I think I have to agree pretty much with this disagreement. One does not want to
leach all meaning from the term "reductionist." Pending further thought, let me
tentatively suggest, howver, that most of the really interesting (and lasting)
literary commentaries tend to be reductionist. That attempts to be too broad run
into the sort of thing that Pound skewers nicely in Canto 28:

            And Mr Lourpee sat on the floor of the pension dining-room
            Or perhaps it was in the alcove
            And about him lay a great mass of pastells,
            That is, stubbs and broken pencils of pastelll,
            In pale indeterminate colours.
            And he admired the Sage of Concord
                    "To broad ever to make up his mind."
.........................................................................................

                                                       . . .and il Gran Maestro
            Mr Lizst had come to the home of her parents
            And taken her on his prevalent knee and
            She held that a sonnet was a sonnet
            And ought never to be destroyed,
            And had taken a number of courses
            And continued with hopes of degrees and
            Ended in a Baptist learnery
                            Somewhere near the Rio Grande.

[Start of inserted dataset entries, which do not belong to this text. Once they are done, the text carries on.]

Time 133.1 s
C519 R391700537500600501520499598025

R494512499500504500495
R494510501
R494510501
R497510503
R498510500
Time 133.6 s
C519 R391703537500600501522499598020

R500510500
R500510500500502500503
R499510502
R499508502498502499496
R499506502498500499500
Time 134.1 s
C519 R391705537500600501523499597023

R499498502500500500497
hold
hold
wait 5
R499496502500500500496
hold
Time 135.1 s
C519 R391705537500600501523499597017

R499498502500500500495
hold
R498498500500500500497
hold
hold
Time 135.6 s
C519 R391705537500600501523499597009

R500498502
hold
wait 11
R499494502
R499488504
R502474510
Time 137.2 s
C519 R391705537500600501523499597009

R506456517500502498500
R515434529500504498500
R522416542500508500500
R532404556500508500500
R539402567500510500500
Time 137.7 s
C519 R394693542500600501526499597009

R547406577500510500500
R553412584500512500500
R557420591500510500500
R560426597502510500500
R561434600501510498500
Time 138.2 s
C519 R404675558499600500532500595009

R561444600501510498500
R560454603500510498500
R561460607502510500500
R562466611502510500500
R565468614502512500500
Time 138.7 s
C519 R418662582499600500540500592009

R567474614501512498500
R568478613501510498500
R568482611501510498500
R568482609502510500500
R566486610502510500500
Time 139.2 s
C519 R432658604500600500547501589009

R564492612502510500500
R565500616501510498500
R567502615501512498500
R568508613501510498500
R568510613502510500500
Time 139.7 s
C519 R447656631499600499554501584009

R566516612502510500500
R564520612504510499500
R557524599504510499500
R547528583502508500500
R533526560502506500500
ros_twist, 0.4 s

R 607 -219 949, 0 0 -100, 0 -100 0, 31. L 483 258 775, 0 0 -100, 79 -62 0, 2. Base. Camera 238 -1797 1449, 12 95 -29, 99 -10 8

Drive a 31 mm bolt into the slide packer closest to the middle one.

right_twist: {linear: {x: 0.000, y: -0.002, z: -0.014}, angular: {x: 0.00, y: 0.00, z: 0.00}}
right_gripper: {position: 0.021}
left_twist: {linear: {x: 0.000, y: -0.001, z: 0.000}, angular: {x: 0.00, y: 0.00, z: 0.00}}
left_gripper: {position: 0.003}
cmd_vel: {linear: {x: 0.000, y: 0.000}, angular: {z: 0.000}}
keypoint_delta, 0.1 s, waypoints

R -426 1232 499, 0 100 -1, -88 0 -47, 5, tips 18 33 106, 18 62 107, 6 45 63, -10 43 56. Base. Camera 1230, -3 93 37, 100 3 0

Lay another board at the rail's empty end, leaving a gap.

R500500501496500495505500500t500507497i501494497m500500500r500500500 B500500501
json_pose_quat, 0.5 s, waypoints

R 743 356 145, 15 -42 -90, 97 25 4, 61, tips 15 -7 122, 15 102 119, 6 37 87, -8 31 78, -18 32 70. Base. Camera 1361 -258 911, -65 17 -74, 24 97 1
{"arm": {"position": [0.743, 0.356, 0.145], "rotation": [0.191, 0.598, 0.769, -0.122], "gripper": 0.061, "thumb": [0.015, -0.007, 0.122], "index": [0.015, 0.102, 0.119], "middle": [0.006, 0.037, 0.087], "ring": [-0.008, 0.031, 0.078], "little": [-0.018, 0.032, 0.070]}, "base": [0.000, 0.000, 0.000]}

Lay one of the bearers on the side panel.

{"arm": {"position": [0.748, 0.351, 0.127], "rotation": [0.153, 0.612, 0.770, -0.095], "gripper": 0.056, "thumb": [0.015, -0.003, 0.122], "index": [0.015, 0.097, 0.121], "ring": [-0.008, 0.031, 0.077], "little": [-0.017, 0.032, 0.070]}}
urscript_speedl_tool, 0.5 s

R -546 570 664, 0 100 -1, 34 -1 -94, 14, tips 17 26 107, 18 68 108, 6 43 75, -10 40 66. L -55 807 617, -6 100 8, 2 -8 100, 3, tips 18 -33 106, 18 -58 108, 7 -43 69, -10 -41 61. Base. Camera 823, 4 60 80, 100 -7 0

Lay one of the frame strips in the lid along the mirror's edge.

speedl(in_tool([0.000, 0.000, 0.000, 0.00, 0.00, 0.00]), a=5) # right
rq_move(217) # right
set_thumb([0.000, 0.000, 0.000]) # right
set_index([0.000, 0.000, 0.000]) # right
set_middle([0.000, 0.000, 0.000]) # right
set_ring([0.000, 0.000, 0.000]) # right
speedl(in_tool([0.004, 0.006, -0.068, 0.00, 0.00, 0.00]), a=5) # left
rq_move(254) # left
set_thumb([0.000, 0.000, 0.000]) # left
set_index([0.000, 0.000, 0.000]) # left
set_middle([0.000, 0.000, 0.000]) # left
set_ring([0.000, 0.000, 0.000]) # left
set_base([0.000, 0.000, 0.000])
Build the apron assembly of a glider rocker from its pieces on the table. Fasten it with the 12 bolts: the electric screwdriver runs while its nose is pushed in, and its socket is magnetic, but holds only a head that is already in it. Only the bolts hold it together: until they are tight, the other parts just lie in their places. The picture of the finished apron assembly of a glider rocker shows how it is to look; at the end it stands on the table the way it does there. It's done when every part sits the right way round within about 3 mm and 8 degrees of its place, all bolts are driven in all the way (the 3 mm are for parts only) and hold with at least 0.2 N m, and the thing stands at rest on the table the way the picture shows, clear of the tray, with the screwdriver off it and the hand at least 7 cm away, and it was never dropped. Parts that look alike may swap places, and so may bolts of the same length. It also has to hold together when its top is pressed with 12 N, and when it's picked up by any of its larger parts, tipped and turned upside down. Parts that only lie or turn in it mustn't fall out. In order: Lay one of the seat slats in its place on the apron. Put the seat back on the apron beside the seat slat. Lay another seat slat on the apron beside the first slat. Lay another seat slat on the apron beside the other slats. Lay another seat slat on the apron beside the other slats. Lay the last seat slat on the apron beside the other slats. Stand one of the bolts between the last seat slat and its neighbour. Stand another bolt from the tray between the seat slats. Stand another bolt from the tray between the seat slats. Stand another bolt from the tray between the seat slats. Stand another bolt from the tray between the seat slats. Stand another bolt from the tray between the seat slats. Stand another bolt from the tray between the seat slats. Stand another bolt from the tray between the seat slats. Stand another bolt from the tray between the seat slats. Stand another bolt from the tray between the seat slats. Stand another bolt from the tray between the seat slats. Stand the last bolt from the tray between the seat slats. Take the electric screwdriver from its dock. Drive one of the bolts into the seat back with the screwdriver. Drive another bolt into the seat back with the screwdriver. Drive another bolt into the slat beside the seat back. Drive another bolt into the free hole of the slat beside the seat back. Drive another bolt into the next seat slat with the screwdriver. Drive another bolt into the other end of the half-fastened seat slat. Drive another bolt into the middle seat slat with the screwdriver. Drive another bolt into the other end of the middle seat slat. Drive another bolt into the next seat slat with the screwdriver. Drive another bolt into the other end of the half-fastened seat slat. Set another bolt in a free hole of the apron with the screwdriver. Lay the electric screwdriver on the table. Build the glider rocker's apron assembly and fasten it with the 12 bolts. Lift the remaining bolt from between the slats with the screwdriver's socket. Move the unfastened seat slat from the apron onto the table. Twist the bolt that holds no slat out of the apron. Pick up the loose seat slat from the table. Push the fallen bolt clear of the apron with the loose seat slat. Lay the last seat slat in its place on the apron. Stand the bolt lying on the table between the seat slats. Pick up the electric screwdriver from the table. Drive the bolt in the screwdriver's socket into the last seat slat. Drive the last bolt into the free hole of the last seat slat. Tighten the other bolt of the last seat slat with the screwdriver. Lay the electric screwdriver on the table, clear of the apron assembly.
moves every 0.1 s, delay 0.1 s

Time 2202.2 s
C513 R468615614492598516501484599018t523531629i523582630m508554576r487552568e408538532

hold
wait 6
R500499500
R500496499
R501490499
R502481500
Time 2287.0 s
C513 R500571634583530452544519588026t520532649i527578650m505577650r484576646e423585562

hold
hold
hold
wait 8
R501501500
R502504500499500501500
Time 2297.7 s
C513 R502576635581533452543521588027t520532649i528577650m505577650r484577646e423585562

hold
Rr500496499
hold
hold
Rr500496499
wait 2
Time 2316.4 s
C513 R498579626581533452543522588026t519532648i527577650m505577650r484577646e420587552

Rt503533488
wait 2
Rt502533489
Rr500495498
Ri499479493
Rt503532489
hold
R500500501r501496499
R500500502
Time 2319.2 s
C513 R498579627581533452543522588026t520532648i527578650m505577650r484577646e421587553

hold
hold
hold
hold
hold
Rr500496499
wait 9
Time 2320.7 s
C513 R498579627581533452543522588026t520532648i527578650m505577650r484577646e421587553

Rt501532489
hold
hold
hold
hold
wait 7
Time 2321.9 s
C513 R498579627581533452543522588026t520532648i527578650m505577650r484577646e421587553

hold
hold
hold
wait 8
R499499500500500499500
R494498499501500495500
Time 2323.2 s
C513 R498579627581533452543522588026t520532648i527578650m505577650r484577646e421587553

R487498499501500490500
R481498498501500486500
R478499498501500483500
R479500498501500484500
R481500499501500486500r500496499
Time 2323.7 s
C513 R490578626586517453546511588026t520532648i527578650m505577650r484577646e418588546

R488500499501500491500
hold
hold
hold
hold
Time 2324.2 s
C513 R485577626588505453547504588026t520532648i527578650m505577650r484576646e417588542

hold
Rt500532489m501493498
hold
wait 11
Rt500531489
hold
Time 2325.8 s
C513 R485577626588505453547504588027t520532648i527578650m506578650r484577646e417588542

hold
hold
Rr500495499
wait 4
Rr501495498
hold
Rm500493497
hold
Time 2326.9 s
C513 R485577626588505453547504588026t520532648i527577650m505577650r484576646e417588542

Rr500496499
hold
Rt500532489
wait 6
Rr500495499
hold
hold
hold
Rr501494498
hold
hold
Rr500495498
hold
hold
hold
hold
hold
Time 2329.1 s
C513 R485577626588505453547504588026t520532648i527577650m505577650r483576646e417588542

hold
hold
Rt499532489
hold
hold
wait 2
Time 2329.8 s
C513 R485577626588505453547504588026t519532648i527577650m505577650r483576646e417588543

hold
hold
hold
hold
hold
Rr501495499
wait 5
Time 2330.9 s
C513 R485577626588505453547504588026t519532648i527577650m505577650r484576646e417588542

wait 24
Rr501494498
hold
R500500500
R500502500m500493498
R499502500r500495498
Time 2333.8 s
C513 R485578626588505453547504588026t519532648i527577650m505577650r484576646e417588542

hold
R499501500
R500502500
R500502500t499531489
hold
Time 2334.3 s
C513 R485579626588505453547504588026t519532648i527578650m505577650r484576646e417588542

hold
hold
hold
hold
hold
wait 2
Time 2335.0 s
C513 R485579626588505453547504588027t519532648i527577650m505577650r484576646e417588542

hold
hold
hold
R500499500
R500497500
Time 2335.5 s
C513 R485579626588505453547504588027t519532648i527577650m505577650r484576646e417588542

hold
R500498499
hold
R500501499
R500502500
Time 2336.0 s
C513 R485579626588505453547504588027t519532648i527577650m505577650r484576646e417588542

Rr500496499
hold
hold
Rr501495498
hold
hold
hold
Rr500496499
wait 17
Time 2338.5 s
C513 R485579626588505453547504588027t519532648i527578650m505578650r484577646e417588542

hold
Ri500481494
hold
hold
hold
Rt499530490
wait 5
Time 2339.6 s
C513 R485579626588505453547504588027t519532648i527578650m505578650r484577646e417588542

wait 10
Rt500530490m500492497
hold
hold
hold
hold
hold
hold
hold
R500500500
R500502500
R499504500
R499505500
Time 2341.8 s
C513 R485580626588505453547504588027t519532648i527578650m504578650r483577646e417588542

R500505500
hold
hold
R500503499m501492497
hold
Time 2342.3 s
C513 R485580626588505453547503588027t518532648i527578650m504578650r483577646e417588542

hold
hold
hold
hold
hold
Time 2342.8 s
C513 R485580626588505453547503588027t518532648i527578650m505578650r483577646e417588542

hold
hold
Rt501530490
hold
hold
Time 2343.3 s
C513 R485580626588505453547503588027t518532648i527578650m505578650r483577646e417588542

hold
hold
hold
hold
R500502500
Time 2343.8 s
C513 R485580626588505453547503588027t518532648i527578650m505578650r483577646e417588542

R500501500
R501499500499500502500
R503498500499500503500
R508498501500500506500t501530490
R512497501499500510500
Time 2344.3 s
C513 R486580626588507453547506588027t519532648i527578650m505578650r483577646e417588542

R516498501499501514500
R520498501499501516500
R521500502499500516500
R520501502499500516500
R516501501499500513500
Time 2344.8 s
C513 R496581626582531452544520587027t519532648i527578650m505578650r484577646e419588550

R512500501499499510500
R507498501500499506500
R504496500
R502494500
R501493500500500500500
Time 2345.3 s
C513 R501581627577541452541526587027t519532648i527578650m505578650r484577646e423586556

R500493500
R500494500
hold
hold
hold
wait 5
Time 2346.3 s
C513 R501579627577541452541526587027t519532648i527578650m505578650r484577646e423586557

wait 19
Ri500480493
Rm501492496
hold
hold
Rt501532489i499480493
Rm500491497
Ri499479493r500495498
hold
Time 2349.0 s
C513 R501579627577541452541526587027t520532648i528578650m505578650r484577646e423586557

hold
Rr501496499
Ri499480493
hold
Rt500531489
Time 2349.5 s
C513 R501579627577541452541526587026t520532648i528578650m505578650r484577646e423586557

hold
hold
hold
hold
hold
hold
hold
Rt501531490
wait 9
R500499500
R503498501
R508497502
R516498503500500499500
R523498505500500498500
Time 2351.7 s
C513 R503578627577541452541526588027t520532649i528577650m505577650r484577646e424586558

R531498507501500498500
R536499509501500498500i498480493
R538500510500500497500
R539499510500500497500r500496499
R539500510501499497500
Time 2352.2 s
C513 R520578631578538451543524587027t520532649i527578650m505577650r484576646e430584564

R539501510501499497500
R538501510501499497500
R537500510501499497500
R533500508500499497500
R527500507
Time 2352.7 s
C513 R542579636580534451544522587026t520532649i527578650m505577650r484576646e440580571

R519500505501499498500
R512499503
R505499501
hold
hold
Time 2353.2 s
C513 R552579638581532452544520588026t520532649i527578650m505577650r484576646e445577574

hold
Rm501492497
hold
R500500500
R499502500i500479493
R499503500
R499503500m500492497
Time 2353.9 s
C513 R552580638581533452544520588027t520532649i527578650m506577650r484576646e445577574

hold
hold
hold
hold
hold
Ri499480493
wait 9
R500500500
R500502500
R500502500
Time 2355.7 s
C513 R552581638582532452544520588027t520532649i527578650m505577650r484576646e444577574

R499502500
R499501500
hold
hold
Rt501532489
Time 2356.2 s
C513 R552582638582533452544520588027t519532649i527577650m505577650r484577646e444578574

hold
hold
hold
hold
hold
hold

After all, the *Cantos* take a pretty reductionist view of human history -- "With
usura the line grows thick" -- ridiculous, but without that "insight" (horribly
inaccurate and wonderfully fruitful) there would have been no poem, nor any of the
thousand topics the poem throws up for contemplation. Part of the ordinary
person's thinking is adopting to "actual" conditions the brilliant errors of
various reductionists.

The physicists may or may not eventually come up with a TOE (Theory of EVerything)
that holds -- but if they do, it will be both a powerful reduction, *and* a
pointer to huge realms of undiscovered material which will both "explained" and
not explained at all by the TOE.

Carrol

P.S. "I am afraid I do not agree with Carrol" -- Why afraid, I'm a fairly harmless
character. :-)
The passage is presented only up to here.